Yuvraj Singh JadonYuvraj Singh Jadon

Once you’ve instrumented your Next.js app with OpenTelemetry, the next step is getting it into production. Whether you’re shipping via Vercel or running your own infra, the setup has some key differences worth noting.

Option 1: Deploying on Vercel

If you’re using Vercel, good news — OpenTelemetry just works.

As per the Next.js docs, no extra config is needed. Vercel supports OpenTelemetry natively for both Node and Edge runtimes.

Why Vercel works well:

  • No setup headaches — just deploy and trace
  • Handles scaling and cold starts for you
  • Great for hybrid apps (Edge + Node)
  • Built-in support for observability providers like SigNoz, Datadog, and more

Deploy flow:

vercel deploy

If your instrumentation.ts is set up locally, it’ll work in production too.

Env vars required:

OTEL_EXPORTER_OTLP_ENDPOINT=https://ingest.YOUR-REGION.signoz.cloud:443
OTEL_EXPORTER_OTLP_HEADERS=signoz-access-token=your-token

Option 2: Self-Hosting (Docker / K8s)

Prefer full control?
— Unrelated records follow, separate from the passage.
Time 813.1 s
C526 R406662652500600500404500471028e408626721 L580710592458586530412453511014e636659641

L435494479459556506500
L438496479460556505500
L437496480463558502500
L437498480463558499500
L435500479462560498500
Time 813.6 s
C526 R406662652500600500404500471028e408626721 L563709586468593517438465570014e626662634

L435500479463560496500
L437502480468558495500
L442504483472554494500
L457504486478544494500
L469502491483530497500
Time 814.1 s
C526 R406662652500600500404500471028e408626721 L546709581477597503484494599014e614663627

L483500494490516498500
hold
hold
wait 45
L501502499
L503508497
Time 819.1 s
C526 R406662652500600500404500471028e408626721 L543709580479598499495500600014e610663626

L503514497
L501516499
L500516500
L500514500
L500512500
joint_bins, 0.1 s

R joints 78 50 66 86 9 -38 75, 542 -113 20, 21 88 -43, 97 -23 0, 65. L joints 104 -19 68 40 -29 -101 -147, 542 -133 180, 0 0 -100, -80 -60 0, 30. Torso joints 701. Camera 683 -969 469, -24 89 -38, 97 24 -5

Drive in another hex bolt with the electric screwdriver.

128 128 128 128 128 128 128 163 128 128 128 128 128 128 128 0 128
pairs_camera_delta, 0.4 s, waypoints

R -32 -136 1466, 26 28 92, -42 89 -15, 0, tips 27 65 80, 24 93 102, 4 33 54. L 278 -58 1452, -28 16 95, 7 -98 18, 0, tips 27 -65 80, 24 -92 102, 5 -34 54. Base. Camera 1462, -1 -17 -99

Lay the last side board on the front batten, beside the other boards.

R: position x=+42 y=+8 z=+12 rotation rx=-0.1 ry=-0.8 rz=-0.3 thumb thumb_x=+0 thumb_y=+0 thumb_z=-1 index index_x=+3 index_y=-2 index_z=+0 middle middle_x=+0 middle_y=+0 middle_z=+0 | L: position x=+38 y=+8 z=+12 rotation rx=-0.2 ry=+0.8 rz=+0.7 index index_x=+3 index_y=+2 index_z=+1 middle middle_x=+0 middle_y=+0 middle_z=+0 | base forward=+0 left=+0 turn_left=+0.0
Running your app on your own infra with Docker or Kubernetes gives you more power — but also more responsibility.

Why self-host:

  • Total control over observability data and infra
  • More flexibility in how you configure the collector
  • Good for large-scale or compliance-sensitive workloads

What to watch out for:

  • You’ll manage scaling and HA yourself
  • Secure your telemetry data pipeline
  • Set up alerting/monitoring for the collector itself
  • Allocate ops time — especially if you’re pushing serious traffic

TL;DR

VercelSelf-Hosted
Setup⚡ Super simple🛠️ Manual infra setup
Scale📈 Auto (serverless)📊 You manage it
Observability🔌 Built-in integrations🔧 Fully customizable
Best forFast-moving teams, hybrid appsTeams needing full control or compliance

Pick what fits your team’s speed, scale, and infra appetite. Either way, with OpenTelemetry and SigNoz in place, you’re set up to ship and debug confidently in production.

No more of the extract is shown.